The fact that fdk-aac seems to default to mono in these cases and later switches isn't so much of a hack, as to a design decision within fdk-aac I would guess. With HE-AACv2 (aka parametric stereo) it isn't always too easy to determinate whether a stream is mono or stereo. In this case, fdk-aac seems to notice only after a few packets (I don't know the internals well enough to judge whether this is as good as it gets or if it could be done sooner, but I assume it would be done sooner if it was possible).

libavcodec's AAC decoder on the other hand does the opposite decision; if unsure, it decodes to stereo. (This behaviour was added when that decoder got support for HE-AACv2.) If you feed it a mono HE-AACv1 stream, it will actually be decoded as stereo - probably for the same reason, that instead of switching after a few frames (after realizing it changed), it prefers decoding to stereo if there's any chance that it will be HE-AACv2. (Some users tend to report this as a bug in fdk-aac, but it isn't, it's a design decision within the libavcodec decoder, and other decoders would behave differently.)

(After taking another look at that, it does seem that fdk-aac also decodes mono HE-AACv1 as stereo directly from the start, so I'm not quite sure exactly what is going on with these BBC streams.
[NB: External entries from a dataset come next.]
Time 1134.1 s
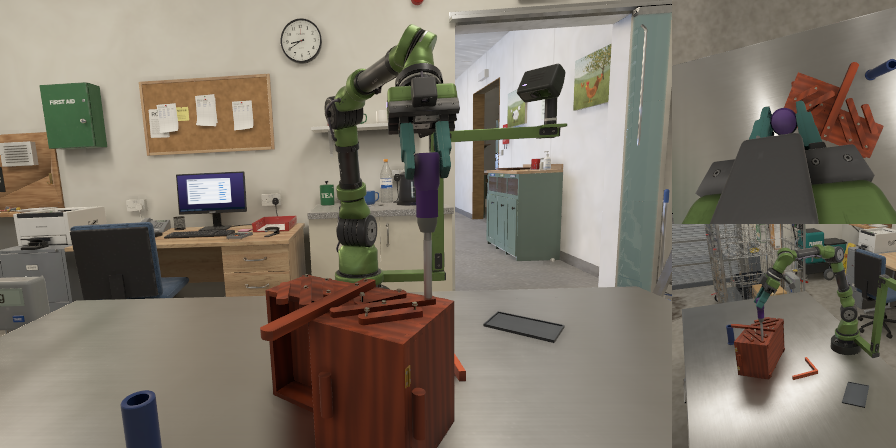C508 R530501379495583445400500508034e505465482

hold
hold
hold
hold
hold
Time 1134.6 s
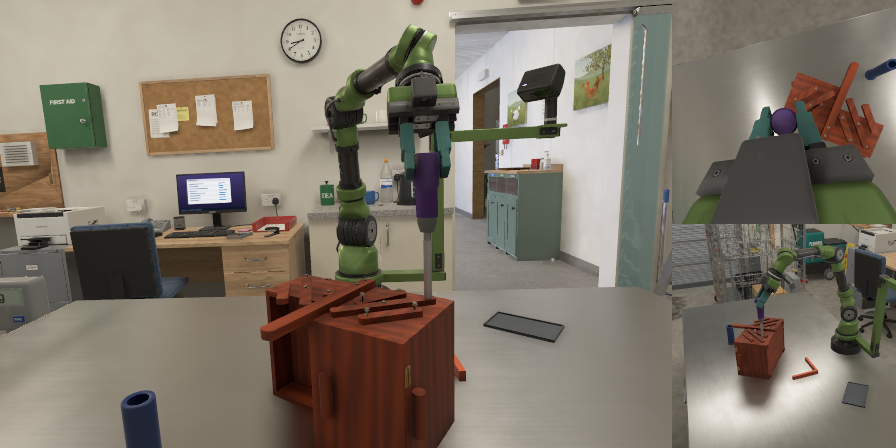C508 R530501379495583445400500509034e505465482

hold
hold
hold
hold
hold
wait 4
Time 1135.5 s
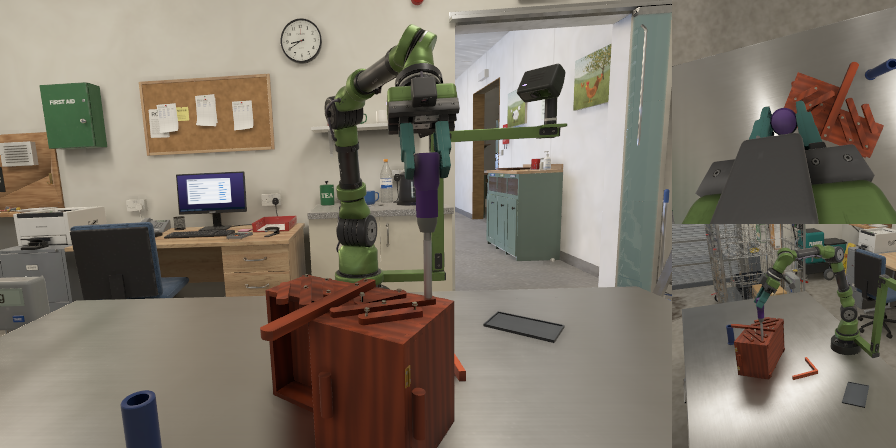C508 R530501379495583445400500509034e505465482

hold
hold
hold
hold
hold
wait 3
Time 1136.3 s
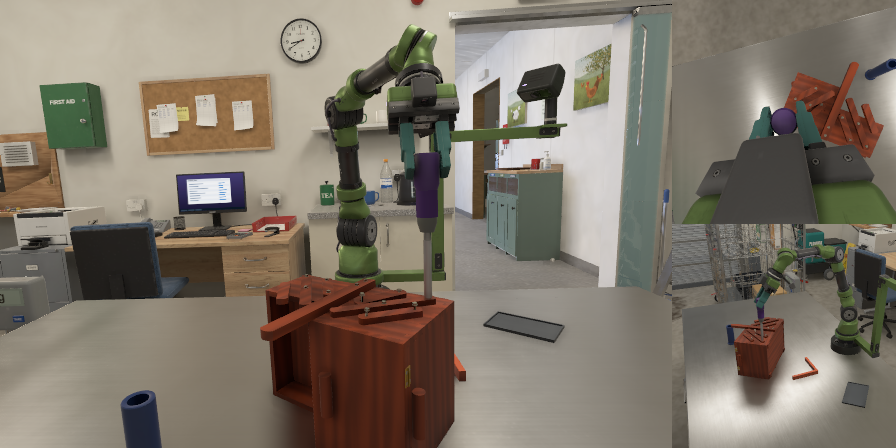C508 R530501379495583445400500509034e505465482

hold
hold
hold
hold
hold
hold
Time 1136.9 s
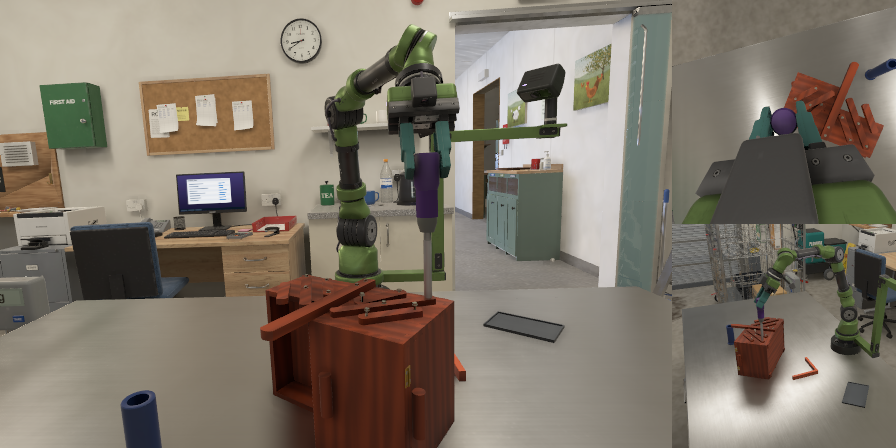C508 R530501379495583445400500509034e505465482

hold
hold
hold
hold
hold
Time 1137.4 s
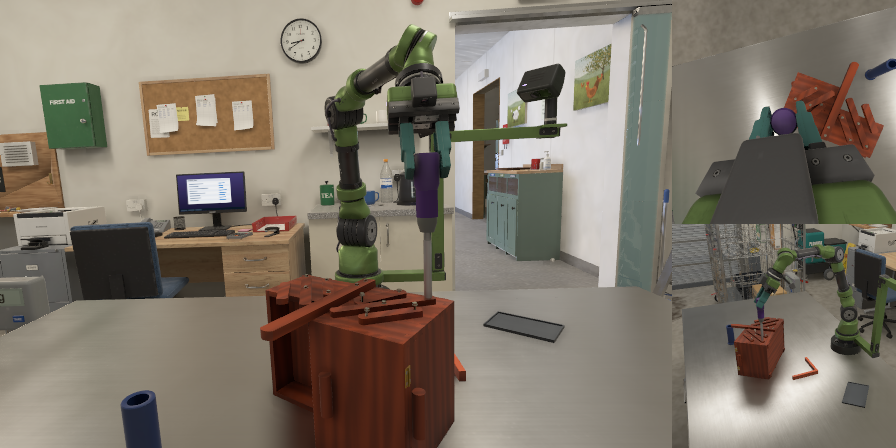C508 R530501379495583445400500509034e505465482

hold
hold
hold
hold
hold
Suffice to say that for some reason it doesn't know it's stereo until a few frames down, while libavcodec's internal decoder goes to stereo directly from the start.)
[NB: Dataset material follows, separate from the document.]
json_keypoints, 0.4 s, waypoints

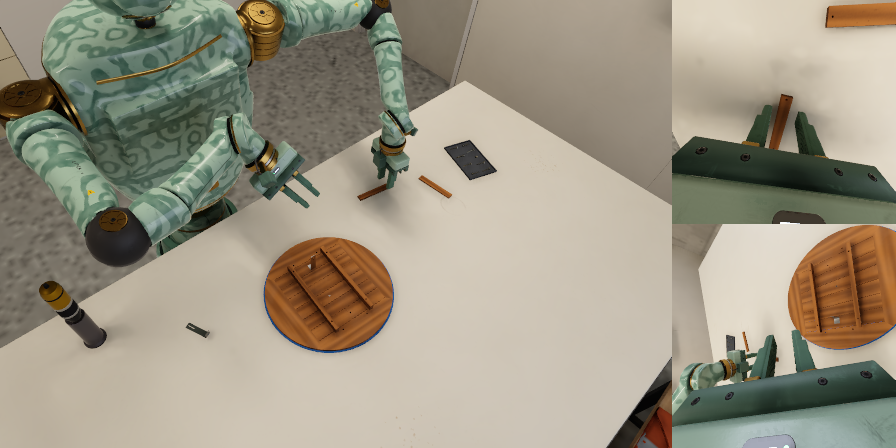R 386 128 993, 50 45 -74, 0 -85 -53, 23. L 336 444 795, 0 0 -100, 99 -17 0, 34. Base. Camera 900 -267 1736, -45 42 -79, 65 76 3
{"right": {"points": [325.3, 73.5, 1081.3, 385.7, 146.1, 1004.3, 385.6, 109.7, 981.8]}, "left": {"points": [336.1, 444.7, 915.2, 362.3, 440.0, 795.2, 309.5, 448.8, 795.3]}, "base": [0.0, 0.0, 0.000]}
I just (naively) thought that since the libfdk_aac encoder is superior by far to the native aac encoder, the same would apply to the decoder part of the library...

Well, it depends. For decoders, "quality" is less of an issue if you compare two different decoders that both support a certain spec (and decode accordingly) - the only things that matter then is performance and how well it is integrated into a certain environment. For fdk-aac, it did support a number of features that libavcodec's AAC decoder didn't support initially (like AAC-LD and AAC-ELD), but libavcodec's internal decoder has caught up with most of these features now. So unless you're trying to decode some uncommon standard version that fdk-aac supports better, you're probably better off using libavcodec's internal decoder.

Vangelis66 commented 9 years ago

what I meant about crude hack is the way the patch was implemented (by just force-overriding a few branches in the code). Whether it detects it as mono or stereo is a different issue.

Extremely thankful Martin for your additional comments and explanation; I'll leave it up to you to close this issue, in case in the future you come up with a "less crude hack" (AFAIAC, your patch solved my problem...)! Kind regards, Vangelis

gmittal42 commented 9 years ago

Hi Martin, I faced the same issue and tried to solve it before finding this post. I found that the main issue seemed to be that a SBR parsing error was being ignored because fIsFillElement was set to 1 in a call to CAacDecoder_ExtPayloadParse. Since ffmpeg relies on the first few frames being decoded correctly in order to construct the stream info, would it be appropriate to not ignore the error even though, as the comment in the code suggests, decoding can proceed without error?